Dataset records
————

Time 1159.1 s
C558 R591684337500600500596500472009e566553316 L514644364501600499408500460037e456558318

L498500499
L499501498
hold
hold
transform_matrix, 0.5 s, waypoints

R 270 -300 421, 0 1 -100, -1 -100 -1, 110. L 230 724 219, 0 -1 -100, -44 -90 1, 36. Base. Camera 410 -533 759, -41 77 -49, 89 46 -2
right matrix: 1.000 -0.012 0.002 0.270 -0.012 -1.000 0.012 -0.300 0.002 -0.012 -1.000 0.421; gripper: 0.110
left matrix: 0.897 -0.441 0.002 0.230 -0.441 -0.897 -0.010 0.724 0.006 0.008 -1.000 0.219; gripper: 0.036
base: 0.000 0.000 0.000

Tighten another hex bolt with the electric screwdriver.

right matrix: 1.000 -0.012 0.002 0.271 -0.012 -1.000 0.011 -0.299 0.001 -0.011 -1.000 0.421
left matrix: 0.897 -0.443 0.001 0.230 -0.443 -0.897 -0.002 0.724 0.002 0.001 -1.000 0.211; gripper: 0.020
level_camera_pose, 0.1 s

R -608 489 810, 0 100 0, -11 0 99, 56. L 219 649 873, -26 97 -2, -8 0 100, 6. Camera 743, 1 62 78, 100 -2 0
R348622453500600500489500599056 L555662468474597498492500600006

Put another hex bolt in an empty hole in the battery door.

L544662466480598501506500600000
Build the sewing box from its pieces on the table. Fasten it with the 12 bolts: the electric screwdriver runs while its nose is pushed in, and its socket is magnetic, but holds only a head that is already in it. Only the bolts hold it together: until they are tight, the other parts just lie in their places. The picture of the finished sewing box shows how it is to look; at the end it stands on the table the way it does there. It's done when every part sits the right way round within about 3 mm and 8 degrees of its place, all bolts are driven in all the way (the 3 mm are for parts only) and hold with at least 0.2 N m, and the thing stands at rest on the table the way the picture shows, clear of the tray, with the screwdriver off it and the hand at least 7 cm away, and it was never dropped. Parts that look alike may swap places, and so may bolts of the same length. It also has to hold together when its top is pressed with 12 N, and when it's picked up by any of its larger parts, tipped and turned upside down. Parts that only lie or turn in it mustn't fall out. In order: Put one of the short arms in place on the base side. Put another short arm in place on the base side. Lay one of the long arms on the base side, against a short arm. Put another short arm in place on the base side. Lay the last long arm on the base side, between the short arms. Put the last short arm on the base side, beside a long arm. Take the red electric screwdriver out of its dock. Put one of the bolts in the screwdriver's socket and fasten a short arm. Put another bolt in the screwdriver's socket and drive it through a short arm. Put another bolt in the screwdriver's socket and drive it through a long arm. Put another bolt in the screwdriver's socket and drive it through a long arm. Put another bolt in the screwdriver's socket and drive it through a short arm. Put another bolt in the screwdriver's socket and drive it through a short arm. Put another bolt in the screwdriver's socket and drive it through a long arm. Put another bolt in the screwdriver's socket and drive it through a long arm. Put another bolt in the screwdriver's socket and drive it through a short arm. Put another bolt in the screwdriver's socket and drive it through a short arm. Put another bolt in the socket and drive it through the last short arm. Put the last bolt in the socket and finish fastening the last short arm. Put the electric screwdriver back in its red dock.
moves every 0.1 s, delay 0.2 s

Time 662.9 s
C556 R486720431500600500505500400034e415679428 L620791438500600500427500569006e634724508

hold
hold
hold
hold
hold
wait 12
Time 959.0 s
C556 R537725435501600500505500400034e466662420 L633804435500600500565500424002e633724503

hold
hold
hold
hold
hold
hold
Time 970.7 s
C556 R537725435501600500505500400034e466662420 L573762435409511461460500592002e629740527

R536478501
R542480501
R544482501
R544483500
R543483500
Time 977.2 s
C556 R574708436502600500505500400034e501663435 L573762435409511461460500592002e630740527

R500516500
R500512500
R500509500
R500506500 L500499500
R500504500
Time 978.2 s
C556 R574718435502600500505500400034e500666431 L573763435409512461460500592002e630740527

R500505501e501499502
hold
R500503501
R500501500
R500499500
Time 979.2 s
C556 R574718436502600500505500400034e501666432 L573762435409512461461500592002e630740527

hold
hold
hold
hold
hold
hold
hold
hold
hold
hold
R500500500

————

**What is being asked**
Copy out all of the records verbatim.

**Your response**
Time 1159.1 s
C558 R591684337500600500596500472009e566553316 L514644364501600499408500460037e456558318

L498500499
L499501498
hold
hold
transform_matrix, 0.5 s, waypoints

R 270 -300 421, 0 1 -100, -1 -100 -1, 110. L 230 724 219, 0 -1 -100, -44 -90 1, 36. Base. Camera 410 -533 759, -41 77 -49, 89 46 -2
right matrix: 1.000 -0.012 0.002 0.270 -0.012 -1.000 0.012 -0.300 0.002 -0.012 -1.000 0.421; gripper: 0.110
left matrix: 0.897 -0.441 0.002 0.230 -0.441 -0.897 -0.010 0.724 0.006 0.008 -1.000 0.219; gripper: 0.036
base: 0.000 0.000 0.000

Tighten another hex bolt with the electric screwdriver.

right matrix: 1.000 -0.012 0.002 0.271 -0.012 -1.000 0.011 -0.299 0.001 -0.011 -1.000 0.421
left matrix: 0.897 -0.443 0.001 0.230 -0.443 -0.897 -0.002 0.724 0.002 0.001 -1.000 0.211; gripper: 0.020
level_camera_pose, 0.1 s

R -608 489 810, 0 100 0, -11 0 99, 56. L 219 649 873, -26 97 -2, -8 0 100, 6. Camera 743, 1 62 78, 100 -2 0
R348622453500600500489500599056 L555662468474597498492500600006

Put another hex bolt in an empty hole in the battery door.

L544662466480598501506500600000
Build the sewing box from its pieces on the table. Fasten it with the 12 bolts: the electric screwdriver runs while its nose is pushed in, and its socket is magnetic, but holds only a head that is already in it. Only the bolts hold it together: until they are tight, the other parts just lie in their places. The picture of the finished sewing box shows how it is to look; at the end it stands on the table the way it does there. It's done when every part sits the right way round within about 3 mm and 8 degrees of its place, all bolts are driven in all the way (the 3 mm are for parts only) and hold with at least 0.2 N m, and the thing stands at rest on the table the way the picture shows, clear of the tray, with the screwdriver off it and the hand at least 7 cm away, and it was never dropped. Parts that look alike may swap places, and so may bolts of the same length. It also has to hold together when its top is pressed with 12 N, and when it's picked up by any of its larger parts, tipped and turned upside down. Parts that only lie or turn in it mustn't fall out. In order: Put one of the short arms in place on the base side. Put another short arm in place on the base side. Lay one of the long arms on the base side, against a short arm. Put another short arm in place on the base side. Lay the last long arm on the base side, between the short arms. Put the last short arm on the base side, beside a long arm. Take the red electric screwdriver out of its dock. Put one of the bolts in the screwdriver's socket and fasten a short arm. Put another bolt in the screwdriver's socket and drive it through a short arm. Put another bolt in the screwdriver's socket and drive it through a long arm. Put another bolt in the screwdriver's socket and drive it through a long arm. Put another bolt in the screwdriver's socket and drive it through a short arm. Put another bolt in the screwdriver's socket and drive it through a short arm. Put another bolt in the screwdriver's socket and drive it through a long arm. Put another bolt in the screwdriver's socket and drive it through a long arm. Put another bolt in the screwdriver's socket and drive it through a short arm. Put another bolt in the screwdriver's socket and drive it through a short arm. Put another bolt in the socket and drive it through the last short arm. Put the last bolt in the socket and finish fastening the last short arm. Put the electric screwdriver back in its red dock.
moves every 0.1 s, delay 0.2 s

Time 662.9 s
C556 R486720431500600500505500400034e415679428 L620791438500600500427500569006e634724508

hold
hold
hold
hold
hold
wait 12
Time 959.0 s
C556 R537725435501600500505500400034e466662420 L633804435500600500565500424002e633724503

hold
hold
hold
hold
hold
hold
Time 970.7 s
C556 R537725435501600500505500400034e466662420 L573762435409511461460500592002e629740527

R536478501
R542480501
R544482501
R544483500
R543483500
Time 977.2 s
C556 R574708436502600500505500400034e501663435 L573762435409511461460500592002e630740527

R500516500
R500512500
R500509500
R500506500 L500499500
R500504500
Time 978.2 s
C556 R574718435502600500505500400034e500666431 L573763435409512461460500592002e630740527

R500505501e501499502
hold
R500503501
R500501500
R500499500
Time 979.2 s
C556 R574718436502600500505500400034e501666432 L573762435409512461461500592002e630740527

hold
hold
hold
hold
hold
hold
hold
hold
hold
hold
R500500500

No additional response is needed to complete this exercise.